Modulating NF-κB, MAPK, and PI3K/AKT signaling by ergothioneine attenuates iron overload-induced hepatocellular injury in rats.

机构信息

Division of Biochemistry, Department of Pharmacology, College of Pharmacy, Taif University, Taif, Saudi Arabia.

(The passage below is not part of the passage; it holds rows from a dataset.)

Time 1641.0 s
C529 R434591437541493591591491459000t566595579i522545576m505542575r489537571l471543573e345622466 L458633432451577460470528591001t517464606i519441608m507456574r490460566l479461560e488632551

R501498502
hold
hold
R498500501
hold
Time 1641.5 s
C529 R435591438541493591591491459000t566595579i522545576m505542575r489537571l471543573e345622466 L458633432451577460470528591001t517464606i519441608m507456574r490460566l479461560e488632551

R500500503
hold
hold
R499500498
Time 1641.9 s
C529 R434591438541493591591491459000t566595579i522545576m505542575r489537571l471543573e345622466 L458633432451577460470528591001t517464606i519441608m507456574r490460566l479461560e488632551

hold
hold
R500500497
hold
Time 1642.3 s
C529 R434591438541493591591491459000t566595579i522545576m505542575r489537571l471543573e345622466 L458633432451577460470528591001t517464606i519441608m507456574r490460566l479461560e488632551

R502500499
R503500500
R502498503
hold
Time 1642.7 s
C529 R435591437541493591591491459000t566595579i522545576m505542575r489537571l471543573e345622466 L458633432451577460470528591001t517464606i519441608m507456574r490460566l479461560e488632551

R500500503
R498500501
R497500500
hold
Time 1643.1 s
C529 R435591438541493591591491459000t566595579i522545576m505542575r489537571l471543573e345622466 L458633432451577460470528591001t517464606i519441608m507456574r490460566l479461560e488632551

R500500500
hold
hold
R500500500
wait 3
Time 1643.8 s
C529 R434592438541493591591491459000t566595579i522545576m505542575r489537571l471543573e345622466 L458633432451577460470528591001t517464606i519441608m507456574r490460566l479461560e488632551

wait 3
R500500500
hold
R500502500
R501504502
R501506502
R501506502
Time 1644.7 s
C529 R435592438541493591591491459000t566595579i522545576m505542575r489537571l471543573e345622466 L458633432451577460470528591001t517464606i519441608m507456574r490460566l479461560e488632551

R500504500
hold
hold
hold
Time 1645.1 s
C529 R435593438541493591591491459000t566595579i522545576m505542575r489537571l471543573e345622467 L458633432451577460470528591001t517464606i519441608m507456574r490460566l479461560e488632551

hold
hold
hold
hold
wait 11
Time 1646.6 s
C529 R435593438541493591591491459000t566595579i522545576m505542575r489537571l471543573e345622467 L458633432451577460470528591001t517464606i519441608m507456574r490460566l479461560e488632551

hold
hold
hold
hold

Department of Biochemistry, Faculty of Pharmacy, Al-Azhar University, Cairo, Egypt.

出版信息

J Biochem Mol Toxicol. 2021 May;35(5):e22729. doi: 10.1002/jbt.22729. Epub 2021 Feb 13.

DOI:10.1002/jbt.22729
PMID:33580994
Abstract

The liver is highly susceptible to iron overload-evoked oxidative injury. Ergothioneine is a thio-histidine amino acid that has exhibited strong antioxidant and metal chelating activities. This study aimed at exploring the potential modulating effects of ergothioneine on iron-triggered liver injury. The results showed that ergothioneine inhibited iron-evoked inflammation and apoptosis as demonstrated by a significant reduction in tumor necrosis factor-α and interleukin-6 levels and in caspase-3 activity. Ergothioneine significantly improved liver cell survival as indicated by modulating phosphatidylinositol 3-kinase/protein kinase B signaling. Consistent with reduced necrotic cell death, ergothioneine diminished the iron-evoked histopathological changes and decreased serum activity of the liver enzymes. Mechanistically, ergothioneine reduced nuclear translocation of nuclear factor kappa B p65 and modulated p38 mitogen-activated protein kinase/c-Fos signaling. In addition, it enhanced the liver tissue antioxidant potential and curbed hepatic iron load. Together, these results point out the modulatory effects of ergothioneine on iron-evoked liver cell injury that are possibly mediated via anti-inflammatory, antioxidant, and possible iron chelation capabilities.

摘要

肝脏极易受到铁过载引起的氧化损伤。麦硫因是一种含硫的组氨酸氨基酸,具有很强的抗氧化和金属螯合活性。本研究旨在探讨麦硫因对铁触发的肝损伤的潜在调节作用。结果表明,麦硫因抑制了铁引起的炎症和细胞凋亡,肿瘤坏死因子-α和白细胞介素-6 水平以及半胱天冬酶-3 活性显著降低。麦硫因通过调节磷脂酰肌醇 3-激酶/蛋白激酶 B 信号转导显著改善了肝细胞的存活。与坏死细胞死亡减少一致,麦硫因减轻了铁引起的组织病理学变化,并降低了血清中肝脏酶的活性。其机制为,麦硫因减少了核因子 kappa B p65 的核转位,并调节了 p38 丝裂原活化蛋白激酶/c-Fos 信号转导。此外,它增强了肝脏组织的抗氧化能力,并抑制了肝铁负荷。总之,这些结果表明,麦硫因对铁诱导的肝细胞损伤具有调节作用,其机制可能是通过抗炎、抗氧化和可能的铁螯合能力介导的。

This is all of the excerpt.